Although the various blocks of FIG. 5 are shown as connected via the interconnect system 502 with lines, this is not intended to be limiting and is for clarity only. For example, in some embodiments, a presentation component 518, such as a display device, may be considered an I/O component 514 (e.g., if the display is a touch screen). As another example, the CPUs 506 and/or GPUs 508 may include memory (e.g., the memory 504 may be representative of a storage device in addition to the memory of the GPUs 508, the CPUs 506, and/or other components). In other words, the computing device of FIG. 5 is merely illustrative. Distinction is not made between such categories as “workstation,” “server,” “laptop,” “desktop,” “tablet,” “client device,” “mobile device,” “hand-held device,” “game console,” “electronic control unit (ECU),” “virtual reality system,” and/or other device or system types, as all are contemplated within the scope of the computing device of FIG. 5.

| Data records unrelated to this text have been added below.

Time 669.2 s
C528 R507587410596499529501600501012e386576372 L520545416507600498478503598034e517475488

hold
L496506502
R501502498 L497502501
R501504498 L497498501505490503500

The interconnect system 502 may represent one or more links or busses, such as an address bus, a data bus, a control bus, or a combination thereof. The interconnect system 502 may include one or more bus or link types, such as an industry standard architecture (ISA) bus, an extended industry standard architecture (EISA) bus, a video electronics standards association (VESA) bus, a peripheral component interconnect (PCI) bus, a peripheral component interconnect express (PCIe) bus, and/or another type of bus or link. In some embodiments, there are direct connections between components. As an example, the CPU 506 may be directly connected to the memory 504. Further, the CPU 506 may be directly connected to the GPU 508. Where there is direct, or point-to-point connection between components, the interconnect system 502 may include a PCIe link to carry out the connection. In these examples, a PCI bus need not be included in the computing device 500.

The memory 504 may include any of a variety of computer-readable media. The computer-readable media may be any available media that may be accessed by the computing device 500. The computer-readable media may include both volatile and nonvolatile media, and removable and non-removable media. By way of example, and not limitation, the computer-readable media may comprise computer-storage media and communication media.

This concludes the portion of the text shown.